Version en vigueur depuis le 09/04/2026Version en vigueur depuis le 09 avril 2026

Modifié par LOI n°2026-248 du 7 avril 2026 - art. 6

I. - Pour les indivisions constatées par un acte notarié de notoriété établi dans les conditions prévues à l'article 1er de la présente loi à défaut de titre de propriété existant, le ou les indivisaires titulaires de plus de la moitié des droits indivis peuvent effectuer les actes prévus aux 1° à 4° de l'article 815-3 du code civil.

Toutefois, le consentement du ou des indivisaires titulaires d'au moins deux tiers des droits indivis est requis pour effectuer tout acte qui ne ressortit pas à l'exploitation normale des biens indivis et pour effectuer tout acte de disposition autre que ceux mentionnés au 3° du même article 815-3.

Le ou les indivisaires sont tenus d'en informer les autres indivisaires.

II. - Pour l'application du deuxième alinéa du I du présent article, le ou les indivisaires titulaires d'au moins deux tiers des droits indivis expriment devant un notaire, à cette majorité, leur intention de procéder à l'aliénation ou au partage du bien indivis.

Dans un délai d'un mois à compter du recueil de cette intention, le notaire fait signifier le projet d'aliénation ou de partage aux autres indivisaires et procède à sa publication dans un journal d'annonces légales au lieu de situation du bien ainsi que par voie d'affichage et sur un site internet.

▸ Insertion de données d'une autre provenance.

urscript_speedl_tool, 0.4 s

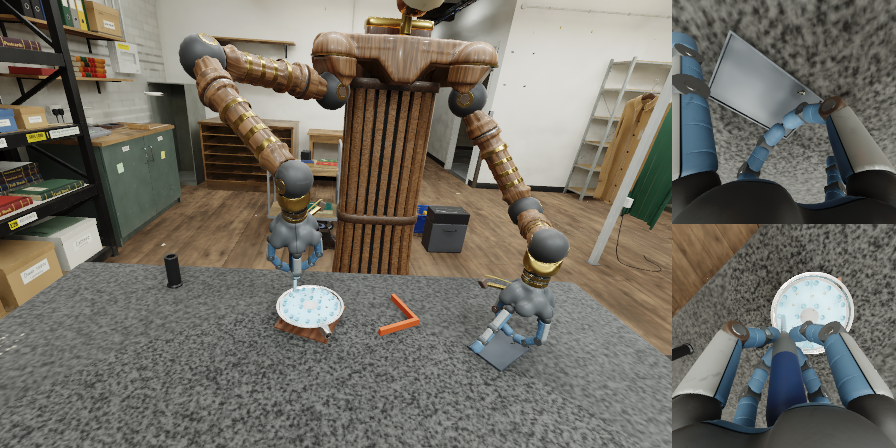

Si l'un ou plusieurs des indivisaires s'opposent à l'aliénation ou au partage du bien indivis dans un délai de trois mois à compter de la signification du projet, le notaire le constate par procès-verbal.

En cas d'opposition d'un ou de plusieurs indivisaires, le tribunal judiciaire peut autoriser l'aliénation ou le partage du bien indivis si ceux-ci ne portent pas une atteinte excessive aux droits des autres indivisaires.

L'aliénation ou le partage effectués dans les conditions définies au présent article sont opposables à l'indivisaire dont le consentement a fait défaut, sauf si l'intention d'aliéner ou de partager le bien du ou des indivisaires titulaires d'au moins deux tiers des droits indivis ne lui avait pas été signifiée selon les modalités définies au deuxième alinéa du présent II.